Eigentlich hätte er sich die Sache ja einfach machen können. So wie seine Vorgänger. „Wenn die CDU Koalitionsverhandlungen führte, klingelte der Partner an der Pforte des Staatsministeriums, pilgerte die Serpentinen zur Villa Reitzenstein hoch und kam zwei Stunden später mit zwei Ministerposten wieder heraus“, spottet ein Spitzen-Grüner. Koalitionsgespräche in der Regierungszentrale? Undenkbar bei einer Grünen-Partei, die streng zwischen Amt und Mandat trennt. Auch wenn mancher – was natürlich keiner laut sagt – den Schwarzen den Canossagang durchaus gönnte.

Und was ist mit den Parteizentralen? Für die Große Koalition im Bund waren sie 2013 erste Wahl. Die Partner fragten sich – tief in die Augen blickend: „Zu Dir oder zu mir?“ Man ging dann wechselseitig zu beiden. So sah man SPD-Chef Sigmar Gabriel aus dem Konrad-Adenauer-Haus der CDU eilen, während CDU-Chefin Angela Merkel es sich im Willy-Brandt-Haus der SPD bequem machte. Ab und an traf man sich auch noch in der bayerischen Landesvertretung, Dreiecksbeziehungen sind eben heikel. In Stuttgart sind die beiden Parteizentralen allerdings zu klein für solche Dates.

Zum Date in Schlangenbad

Zu viel Symbolgehalt sollte man ohnehin nicht heraus lesen. In Hessen haben CDU und Grüne vor zwei Jahren ausgerechnet in dem kleinen Kurort namens Schlangenbad bei Wiesbaden verhandelt. Eine Schlangengrube scheint das Regierungsbündnis trotzdem nicht zu sein: Es hält noch immer . . .

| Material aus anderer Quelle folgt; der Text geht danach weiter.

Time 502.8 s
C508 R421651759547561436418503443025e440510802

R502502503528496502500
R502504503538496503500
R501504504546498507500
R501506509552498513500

Und die Symbolik der L-Bank? Bis vor ein paar Jahren hätte die Immobilie der 100-prozentigen Landestochter schöne Sprachbilder geliefert. Denn unter ihrer markanten Rotunde hatte das Friedrichsbau Variete´ sein Domizil, ehe die Bühne auf den Pragsattel umzog. Vielleicht passt der Tagungsort ja zum Geist der neuen Koalition: Ein nüchterner Zweckbund mit Gütertrennung und spitzem Griffel.

Man kann es natürlich auch so machen wie SPD, FDP und Grüne in Rheinland-Pfalz: Dort haben die drei Möchtegern-Partner vereinbart, in cognito zu tagen. „Wir haben Vertraulichkeit beschlossen und wollen uns nicht näher zum Verhandlungsort äußern“, sagt ein SPD-Sprecher. So wird man also in Mainz - die Stadt wird immerhin verraten – in den nächsten Wochen Kamerateams sehen, die ihre Linsen auf die Lieferanteneingänge großer Hotels richten. Immer in der Hoffnung, Ministerpräsidentin Maul Dreyer und andere Unterhändler hineinschlüpfen zu sehen.